Encoding the Matrix in Conan

Conan 2.x does not have a built-in CUDA setting, but it gives you the tools to create one. You extend ~/.conan2/settings.yml with a cuda field, then use it inside your conanfile.py to validate configurations at resolution time rather than at build time.

from conan import ConanFile
from conan.tools.cmake import CMake, CMakeToolchain, CMakeDeps, cmake_layout
from conan.errors import ConanInvalidConfiguration

class AIInferenceConan(ConanFile):
    name = "ai-inference"
    version = "1.0.0"
    settings = "os", "arch", "compiler", "build_type"
    options = {
        "with_cuda": [True, False],
        "cuda_arch": ["sm_75", "sm_80", "sm_86", "sm_89", "sm_90"],
    }
    default_options = {"with_cuda": True, "cuda_arch": "sm_86"}

    def validate(self):
        if self.options.with_cuda and self.settings.os == "Windows":
            if self.settings.compiler == "msvc":
                version = int(str(self.settings.compiler.version))
                if version < 193:
                    raise ConanInvalidConfiguration(
                        "CUDA 12.x on Windows requires MSVC 19.3+ (VS 2022 17.9+)"
                    )

    def generate(self):
        tc = CMakeToolchain(self)
        if self.options.with_cuda:
            arch_map = {
                "sm_75": "75", "sm_80": "80", "sm_86": "86",
                "sm_89": "89", "sm_90": "90",
            }
            tc.variables["CMAKE_CUDA_ARCHITECTURES"] = arch_map[str(self.options.cuda_arch)]
        tc.generate()
        CMakeDeps(self).generate()

The validate() method runs during conan install, before any compilation starts. A developer on Windows with an older MSVC gets a clear error message that names the constraint, not a cryptic NVCC preprocessor failure. The cuda_arch option flows directly into CMAKE_CUDA_ARCHITECTURES, so the GPU target is set at the Conan layer and the CMakeLists.txt never needs to guess.

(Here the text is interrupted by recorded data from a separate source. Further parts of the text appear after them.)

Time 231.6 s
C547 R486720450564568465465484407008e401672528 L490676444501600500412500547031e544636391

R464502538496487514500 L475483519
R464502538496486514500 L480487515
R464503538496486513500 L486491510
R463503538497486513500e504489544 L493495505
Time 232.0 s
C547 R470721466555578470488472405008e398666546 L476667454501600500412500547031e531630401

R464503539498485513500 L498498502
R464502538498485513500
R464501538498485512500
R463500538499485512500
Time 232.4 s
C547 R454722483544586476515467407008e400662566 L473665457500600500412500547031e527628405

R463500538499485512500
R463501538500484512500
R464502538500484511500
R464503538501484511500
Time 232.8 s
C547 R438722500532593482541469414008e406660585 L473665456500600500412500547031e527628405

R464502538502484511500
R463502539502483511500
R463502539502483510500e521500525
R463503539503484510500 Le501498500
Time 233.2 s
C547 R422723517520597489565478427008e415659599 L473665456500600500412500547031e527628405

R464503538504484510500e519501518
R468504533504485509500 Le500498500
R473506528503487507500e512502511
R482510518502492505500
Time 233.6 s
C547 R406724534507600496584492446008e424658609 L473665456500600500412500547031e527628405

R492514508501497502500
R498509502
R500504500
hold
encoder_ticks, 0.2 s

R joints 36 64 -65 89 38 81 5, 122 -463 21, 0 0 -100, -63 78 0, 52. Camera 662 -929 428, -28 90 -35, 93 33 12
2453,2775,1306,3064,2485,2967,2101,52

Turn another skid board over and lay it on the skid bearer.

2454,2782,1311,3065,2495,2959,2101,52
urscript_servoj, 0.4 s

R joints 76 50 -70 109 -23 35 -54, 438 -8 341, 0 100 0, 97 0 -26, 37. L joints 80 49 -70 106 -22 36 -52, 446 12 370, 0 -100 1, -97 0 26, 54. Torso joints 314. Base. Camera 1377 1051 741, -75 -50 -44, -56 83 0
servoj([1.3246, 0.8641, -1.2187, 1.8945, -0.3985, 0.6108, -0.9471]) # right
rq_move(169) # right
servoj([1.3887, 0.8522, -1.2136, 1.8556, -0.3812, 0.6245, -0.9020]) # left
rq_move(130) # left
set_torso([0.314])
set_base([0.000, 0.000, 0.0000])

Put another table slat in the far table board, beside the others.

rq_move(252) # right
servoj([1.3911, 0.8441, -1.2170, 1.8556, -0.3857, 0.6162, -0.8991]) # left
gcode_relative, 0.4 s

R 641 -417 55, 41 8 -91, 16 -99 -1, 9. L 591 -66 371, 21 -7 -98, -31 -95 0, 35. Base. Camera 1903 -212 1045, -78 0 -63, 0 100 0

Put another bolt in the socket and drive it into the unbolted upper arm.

The package_id() method closes the last gap. If you want different CUDA architectures to produce different cached binaries in the Conan package cache, you include the relevant option in the package ID computation. Packages built for sm_86 and sm_90 will have different IDs and are stored and retrieved independently.

CMake’s CUDA Language Support

On the CMake side, the modern approach is to declare CUDA as a first-class language in the project() call and use find_package(CUDAToolkit) to get the typed imported targets.

cmake_minimum_required(VERSION 3.18 FATAL_ERROR)
project(AIInference LANGUAGES CXX CUDA)

set(CMAKE_CXX_STANDARD 17)
set(CMAKE_CUDA_STANDARD 17)

find_package(CUDAToolkit REQUIRED)

add_library(inference_lib
    src/attention.cu
    src/matmul.cu
    src/model.cpp
)

target_link_libraries(inference_lib
    PUBLIC
        CUDA::cudart
        CUDA::cublas
    PRIVATE
        CUDA::nvtx3
)

set_target_properties(inference_lib PROPERTIES
    CUDA_SEPARABLE_COMPILATION  ON
    CUDA_RESOLVE_DEVICE_SYMBOLS ON
)

The CUDA::cudart, CUDA::cublas, and related targets come from find_package(CUDAToolkit), available since CMake 3.17. These are proper imported targets with include paths, library paths, and platform-correct library names already set. On Windows, CUDA::cudart resolves to cudart64_12.lib. On Linux, it resolves to libcudart.so. You do not write platform conditionals; CMake handles them through the target abstraction.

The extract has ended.